Share your dilemmas and get honest opinions from other Mumsnetters.

To cancel our holiday

237 replies

Barnumshumbug · 02/01/2019 12:36

I've name changed for this. I have a 13yr old DS who refuses to go on holidays. He doesn't like travelling at all. There's no real reason behind this. He's NT with no issues.

We have two other children both older. for the last four years we haven't had a holiday as DS refuses to go on one. We were tentatively talking about going abroad this year, as it's not really fair on the other two. They were so excited, however predictably DS had such hysterics, we've booked a hol in the UK. Since we booked, just after Christmas, DS has moaned and sulked every day and it's not until July.

I'm so at the end of my tether with it. I'm trying to understand DS and talk with him, but his only answer is he doesn't like being sat in cars for a long time. I'm also trying to balance out the needs of my other children. I'm actually getting to the stage where I'm thinking of sending DH with the older ones and I'll stay at home with DS. Or

I know in the scheme of things, this isn't a huge problem, but I've been sat in tears this morning feeling so frustrated that he's sulking again.

Can anyone suggest what they would do ?

OP posts:
ShesABelter · 02/01/2019 14:26

Im sorry but that's madness. I can't believe for four years you have allowed a child from nine years old call the shots on whether a whole family holidays or not. Because you have allowed him to have the power for so long you have essentially created a monster and he will throw his toys out the pram now you booked one.

I'd of left him with another family member if possible and gone without him. No way would a child be stopping us as a family going abroad. No way.

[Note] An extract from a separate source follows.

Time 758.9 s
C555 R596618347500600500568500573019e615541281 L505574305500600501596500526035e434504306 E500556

needsleepzzz · 02/01/2019 14:26

Leave him with a grandparent/aunt/uncle. The other kids shouldn't miss out

greenpop21 · 02/01/2019 14:28

NT?

Dogsmellssobadbob · 02/01/2019 14:28

Don’t be ridiculous
Book to go abroad
Tell him to suck it up and don’t engage anymore

He does it because you have always let him dictate
Your poor other kids

LIZS · 02/01/2019 14:28

So you booked according to his wants and it still is not enough. Is this the only area of life limited by his opinions? If he says jump , do you respond how high for fear of upsetting him! Definitely arrange something for the older ones to enjoy, even if a short break, and give him the choice to stay at home (with gps or one parent) . This is not a situation which has occurred overnight and it should not be allowed to control your family life to such an extent.

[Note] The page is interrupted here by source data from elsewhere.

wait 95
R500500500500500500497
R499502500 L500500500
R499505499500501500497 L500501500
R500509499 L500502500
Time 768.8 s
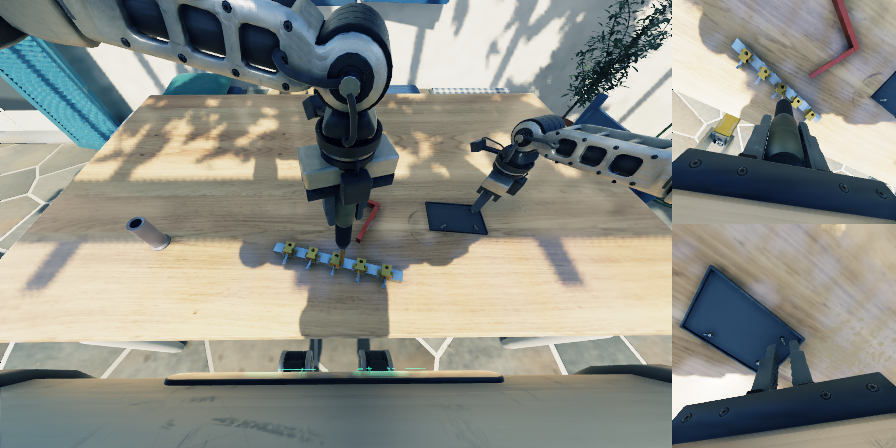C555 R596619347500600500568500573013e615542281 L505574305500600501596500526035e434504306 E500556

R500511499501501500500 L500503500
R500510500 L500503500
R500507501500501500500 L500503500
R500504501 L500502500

Aridane · 02/01/2019 14:30

Fucks sake

He has to suck this up or stay behind with a friend or relative.

This!

eurochick · 02/01/2019 14:37

By not dealing with this four years ago you have let it blow up into a much bigger thing than it needs to be.

DishingOutDone · 02/01/2019 14:38

I spent years assuming that my youngest DD, now 15, was NT (neuro-typical) and often unwittingly giving in to her tantrums and demands at the expense of my older DD just because it was easier. It definitely affected my relationship with older DD.

Then all of a sudden, last Easter, it turned out my DD wasn't NT, far from it in fact and it all fell into place, all the behaviour issues etc. Now her mental health is so bad she can't leave the house but as long as she is safe with her Dad then myself and older DD go wherever we can. Younger DD still tries to manipulate us, because that behaviour is a symptom of her condition, but I don't want it to ruin what time I have left with older DD at home.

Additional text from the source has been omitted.